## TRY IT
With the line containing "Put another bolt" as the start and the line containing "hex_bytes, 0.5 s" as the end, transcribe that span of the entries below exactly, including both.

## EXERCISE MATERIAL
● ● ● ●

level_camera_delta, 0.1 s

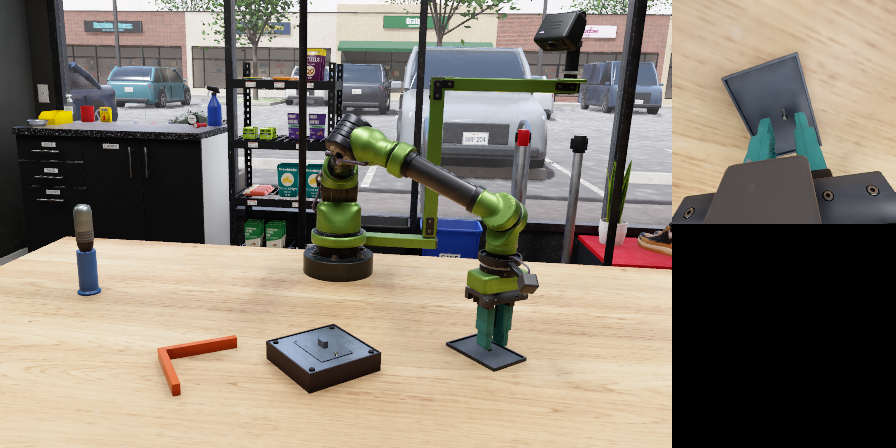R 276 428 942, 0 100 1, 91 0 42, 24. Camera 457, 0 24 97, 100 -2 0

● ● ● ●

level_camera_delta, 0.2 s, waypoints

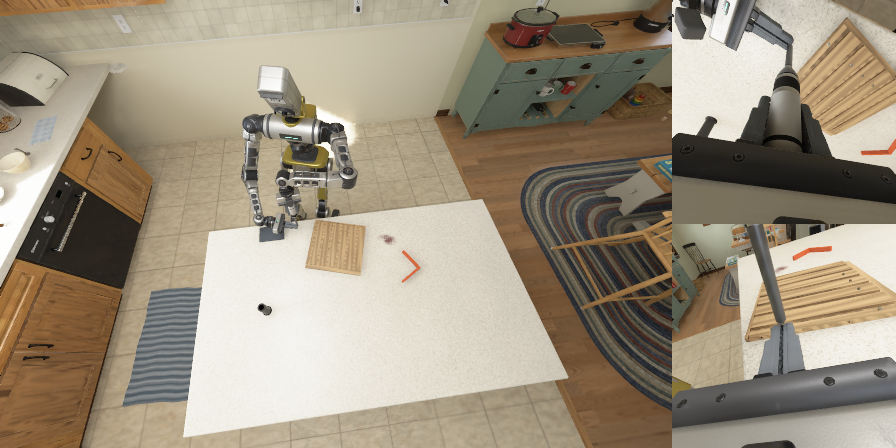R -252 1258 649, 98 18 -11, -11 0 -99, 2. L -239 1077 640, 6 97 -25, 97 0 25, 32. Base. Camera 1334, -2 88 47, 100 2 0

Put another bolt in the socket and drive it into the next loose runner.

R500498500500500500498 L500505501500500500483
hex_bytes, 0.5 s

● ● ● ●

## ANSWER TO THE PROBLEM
Put another bolt in the socket and drive it into the next loose runner.

R500498500500500500498 L500505501500500500483
hex_bytes, 0.5 s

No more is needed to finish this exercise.